Earlier this month, Daniel Kibblesmith received an emailed memo from HarperCollins, one of the world’s largest publishing companies, offering $2,500 to license his 2017 children’s book Santa’s Husband over a three-year period. The catch? The title would be licensed to a tech company to help train an A.I. model. “Abominable,” the author wrote of the offer in a post on the microblogging site Bluesky.
With their troves of high-quality content, book publishers have emerged as an enticing target for A.I. companies in need of data to enhance the capabilities and knowledge of their A.I. systems. HarperCollins, a British-American publishing company and member of the “Big Five” publishing group, recently inked a partnership with Microsoft that will see some of its nonfiction books used to help the company train a new model, as reported by Bloomberg. In a statement to Observer, HarperCollins confirmed that it has “reached an agreement with an artificial intelligence technology company to allow limited use of select nonfiction backlist titles for training A.I. models.” Microsoft (MSFT) declined requests for comment.
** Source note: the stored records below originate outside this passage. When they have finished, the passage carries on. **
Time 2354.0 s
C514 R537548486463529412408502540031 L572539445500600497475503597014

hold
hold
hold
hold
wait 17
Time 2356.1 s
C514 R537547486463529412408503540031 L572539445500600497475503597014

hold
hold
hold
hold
HarperCollins noted that authors will be given the option to take or pass on the opportunity. “Part of our role is to present authors with opportunities for their consideration while simultaneously protecting the underlying value of their works and our shared revenue and royalty streams,” the publisher said. “This agreement, with its limited scope and clear guardrails around model output that respects author’s rights, does that.”
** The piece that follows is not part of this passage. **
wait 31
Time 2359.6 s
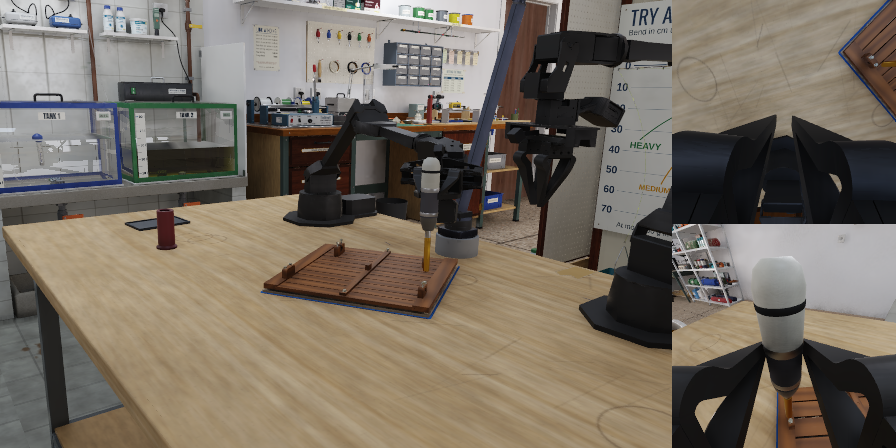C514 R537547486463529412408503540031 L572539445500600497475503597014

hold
The deal’s guardrails include limiting the output of A.I. models to no more than 5 percent of a book’s text, according to a statement from the Authors Guild, the largest professional organization of writers in the U.S. HarperCollins’ A.I. licensing partnership will result in a $5,000 fee per title split evenly between the publisher and the author, said the organization. Although the Authors Guild described this arrangement as giving “far too much to the publisher,” it lauded the fact that HarperCollins will request individual permission from writers and described licensing as a way to “bring control over uses back to the authors and their partners.”
Alongside writers like George R.R. Martin, Jonathan Franzen and Jodi Picoult, the Authors Guild last year sued OpenAI for allegedly using their work to train models without permission. Various authors have also filed similar copyright lawsuits against the likes of Anthropic, Meta (META) and Microsoft for training A.I. models on datasets of pirated books.
These concerns haven’t stopped publishers from striking lucrative deals with major tech companies. Academic publishers Wiley and Taylor & Francis earlier this year partnered with various A.I. developers to provide content for A.I. training, with Microsoft reportedly offering $10 million to the latter for access to its data. Oxford University Press has also said that it’s working with A.I. companies, while MIT Press recently told 404 Media it has been approached with several A.I. training offers.
As they run out of accessible high-quality data online, A.I. developers are increasingly seeking out new ways to get their hands on reliable and accurate content. News Corp, the parent company of HarperCollins, in May struck an agreement to provide stories from its news publications like the Wall Street Journal, Barron’s and the New York Post to OpenAI, which has similar deals with a bevy of publications including the Atlantic, Vox Media, the Associated Press, the Financial Times and Time Magazine. Microsoft, too, has content licensing arrangements with the likes of Reuters, Hearst Magazines and Axel Springer.
Microsoft’s data access could soon expand significantly, as HarperCollins has already sent out requests to license books from thousands of writers, according to the Authors Guild. How many authors will actually opt in, however, is yet to be seen. In replies to his Bluesky post, Kibblesmith jokingly said he probably wouldn’t take such a deal unless it was worth $1 billion. “I’d do it for an amount of money that wouldn’t require me to work anymore, since that’s the end goal of this technology,” he wrote.